Most if not all of today’s network security systems can integrate with network management systems via SNMP.

Applying the Concepts of Network Management

Being able to apply the concepts of network management is as important as learning how to use SNMP. This section of the chapter provides insights into some of the issues surrounding network management.

Business Case Requirements

The endeavor of network management involves solving a business problem through an implementation of some sort. A business case is developed to understand the impact of implementing some sort of task or function. It looks at how, for example, network administrators do their day-to-day jobs. The basic idea is to reduce costs and increase effectiveness. If the implementation doesn’t save a company any money while providing more effective services, there is almost no need to implement a given solution.

Levels of Activity

Before applying management to a specific service or device, you must understand the four possible levels of activity and decide what is appropriate for that service or device:

Inactive

No monitoring is being done, and, if you did receive an alarm in this area, you would ignore it.

Reactive

No monitoring is being done; you react to a problem if it occurs.

Interactive

You monitor components but must interactively troubleshoot them to eliminate side-effect alarms and isolate a root cause.

Proactive

You monitor components, and the system provides a root-cause alarm for the problem at hand and initiates predefined automatic restoral processes where possible to minimize downtime.

Reporting of Trend Analysis

The ability to monitor a service or system proactively begins with trend analysis and reporting . Chapters 12 and 13 describe two tools that are capable of aiding in trend reporting.
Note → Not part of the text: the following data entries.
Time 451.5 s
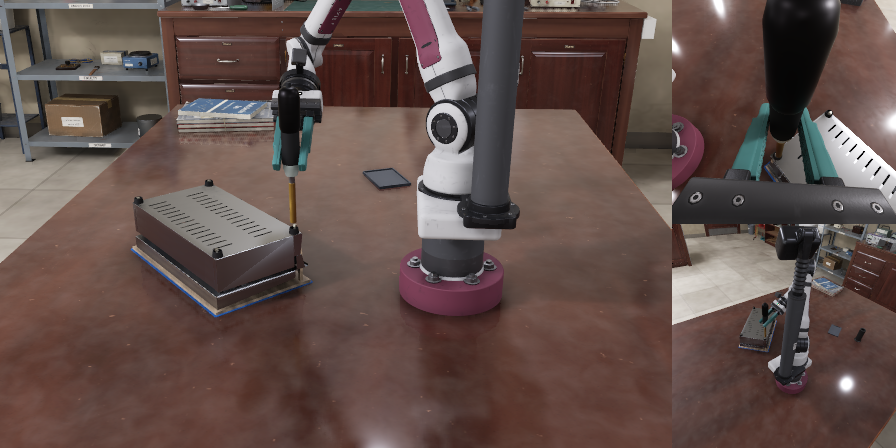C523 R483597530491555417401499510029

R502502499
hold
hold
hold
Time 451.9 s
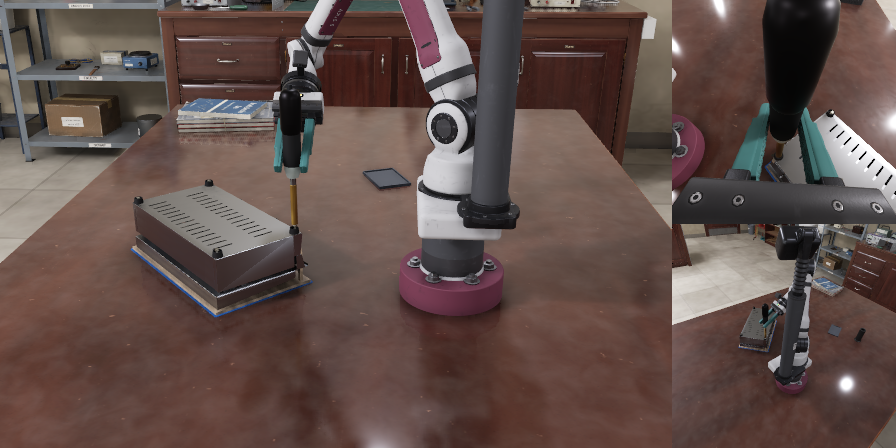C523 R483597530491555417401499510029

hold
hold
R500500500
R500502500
In general, the goal of trend analysis is to identify when systems, services, or networks are beginning to reach their maximum capacity, with enough lead time to do something about it before it becomes a real problem for end users. For example, you may discover a need to add more memory to your database server or upgrade to a newer version of some application server software that adds a performance boost. Doing so before it becomes a real problem can help your users avoid frustration and possibly keep you employed.

Response Time Reporting

If you are responsible for managing any sort of server (HTTP, SMTP, etc.), you know how frustrating it can be when users come knocking on your door to say that the web server is slow or that surfing the Internet is slow. Response time reporting measures how various aspects of your network (including systems) are performing with respect to responsiveness. Chapter 11 shows how to monitor services with SNMP.

Alarm Correlation

Alarm correlation deals with narrowing down many alerts and events into a single alert or several events that depict the real problem. Another name for this is root-cause analysis. The idea is simple, but it tends to be difficult in practice. For example, when a web server on your network goes down, and you are managing all devices between you and the server (including the switch the server is on and the router), you may get any number of alerts including ones for the server being down, the switch being down, or the router being down, depending on where the real failure is.

Let’s say the router is the real issue (for example, an interface card died). You really only need to know that the router is down. Network management systems can often detect when some device or network is unreachable due to varying reasons. The key in this situation is to correlate the server, switch, and router down events into a single high-level event detailing that the router is down. This high-level event can be made up of all the entities and their alarms that are affected by the router being down, but you want to shield an operator from all of these until he is interested in looking at them. The real problem that needs to be addressed is the router’s failure. Keeping this storm of alerts and alarms away from the operator helps with overall efficiency and improves the trouble resolution capabilities of the staff.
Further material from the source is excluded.